Las cervezas conquistan el mundo…

Como Ulises, su viaje ha sido largo: desde las orillas del Éufrates pasando por Egipto, para después aparecer en el país de los celtas, de los godos y propagarse desde España hasta llegar a los Montes Urales y expandirse en las dos Américas, en la India, en China y en Australia.

La cerveza ha dado la vuelta al mundo, mucho más que el vino, e incluso en numerosos casos, ha sustituido bebidas locales, ya fueran solo refrescantes o estimulantes.

Para ello, ha sido necesaria la mano de algunos aventureros y exploradores, así como un cierto olfato para llevar la receta y los secretos de la elaboración de la cerveza (¡sobre todo de las cervezas belgas que siguen gozando de la mejor reputación!) más allá de los mares, antes que el propio comercio internacional.
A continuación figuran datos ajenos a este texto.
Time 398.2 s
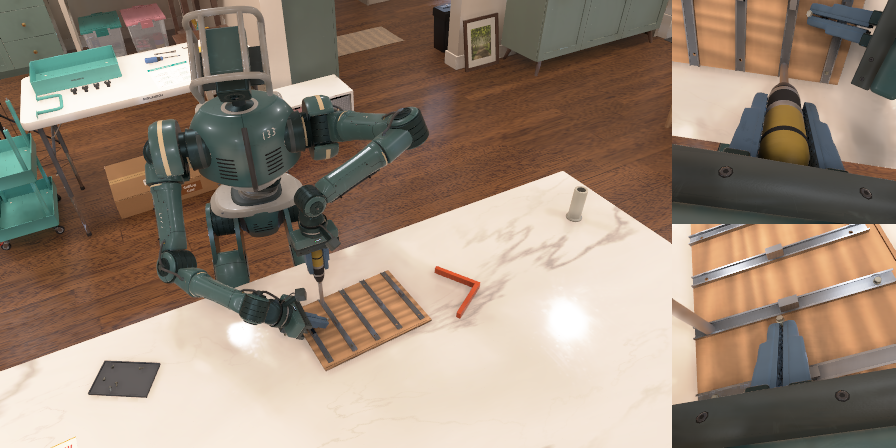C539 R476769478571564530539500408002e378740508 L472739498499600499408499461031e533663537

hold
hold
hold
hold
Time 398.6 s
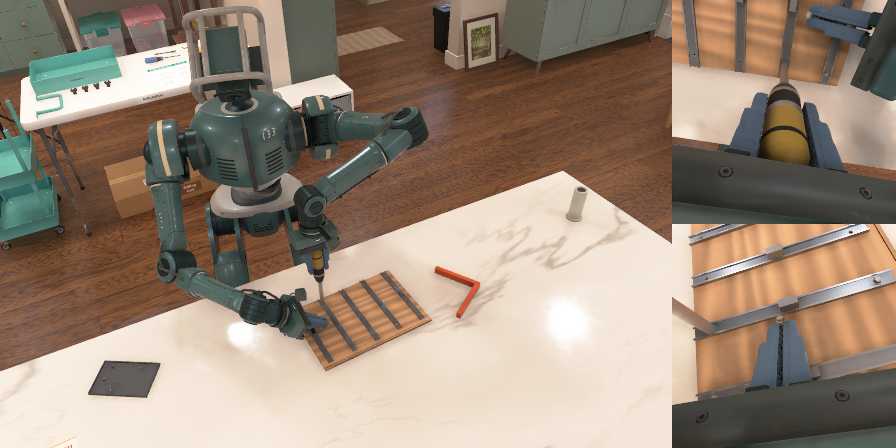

Por ejemplo, John Martin no quiso privar a los belgas del sorprendente sabor y del mito de la Guinness y «osó» importarla en 1914 en su versión irlandesa, después de la cual importó la Guinness «GXE» en una versión export, especialmente elaborada para él en Dublín, con una densidad y una tasa de alcohol que se acercaban más a los valores de las oscuras especiales belgas.
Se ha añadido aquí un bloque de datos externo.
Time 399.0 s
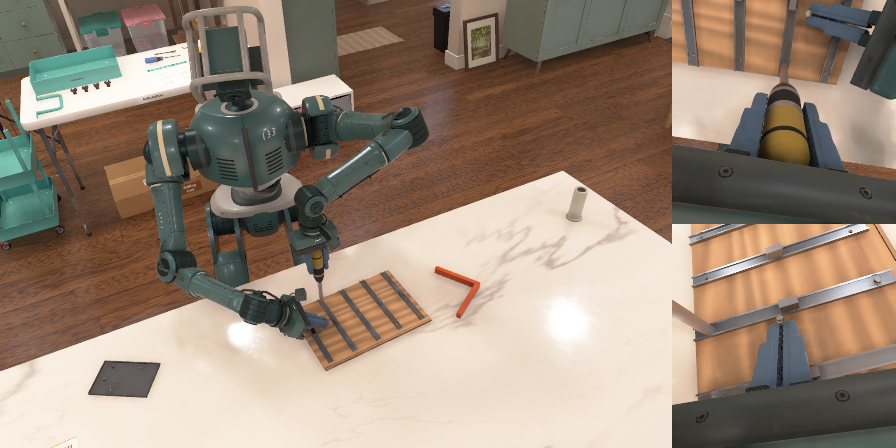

El símbolo de la empresa cervecera John Martin es un galeón, lo cual ilustra a la perfección la relación entre las aventuras exportadores de este cervecero de origen escocés y el sabor de las conquistas de los cerveceros.

Por supuesto, los ingleses —gracias a la fuerza del imperio británico— contribuyeron fuertemente a propagar la buena cebada por todo el mundo. Les debemos por ejemplo la creación de la India Pale Ale —o IPA—, una cerveza «adaptada» a las largas travesías y a una conservación en los trópicos, gracias a un añadido significativo de flores de lúpulo al final de la fermentación —una receta redescubierta hace unos años por Anthony Martin y no solo que ha vuelto por la puerta grande de los bares sino también de los buenos restaurantes—. No olvidemos tampoco a los migrantes irlandeses (la Guinness es su símbolo cervecero y su bebida ineludible para San Patricio en todo el mundo). Tampoco a los holandeses —grandes competidores de los ingleses en los mares— ni a los alemanes, a menudo los primeros en construir fábricas «en tierras desconocidas». Ahí donde otros colonizadores solo preferían importar sus bebidas, reprodujeron a menudo cuando era posible sus cervezas rubias rigurosas, poco alcoholizadas pero frescas y bien adaptadas a los calores que descubrían. Las marcas Miller o Budweiser son un ejemplo de ello. Asimismo, la cerveza Tsingtao, una de las primeras lagers consumidas en China, debe su creación a los colones alemanes asentados en la ciudad en 1903. También existe la Cuzqueña en Perú, o la Quilmes, creada en 1888, muy popular en Argentina, obras de inmigrantes alemanes cuando estos fueron expulsados de su país por motivos económicos o religiosos.

Hoy en día y a pesar del encaprichamiento mundial por la creación local de fábricas —llamadas craft brewers en EE. UU. y sobre todo en Canadá, que elaboran cervezas al estilo belga (belgian style)—, la cerveza belga refuerza sus galeones y su reputación de calidad en la exportación. 13 millones de hectolitros de nuestras cervezas traspasaron nuestras fronteras en 2015, gracias a pequeños y grandes cerveceros, lo cual representa alrededor de un 62 % de nuestra producción anual. China se convierte en un socio y un amante ineludible de nuestros néctares; y Rusia está descubriendo nuestra cerveza, hasta el punto de que los rusos beben más cerveza que vodka (el 70 % de los hombres la consumen). En San Petersburgo, no menos de 30 bares de cerveza principalmente belgas han abierto sus barras. Allí se catan con gusto las cervezas de Borgoña, de Flandes o de Waterloo, aunque las mujeres son las que sobre todo aprecian las auténticas cervezas Lambic afrutadas, tales que la Kriek Timmermans.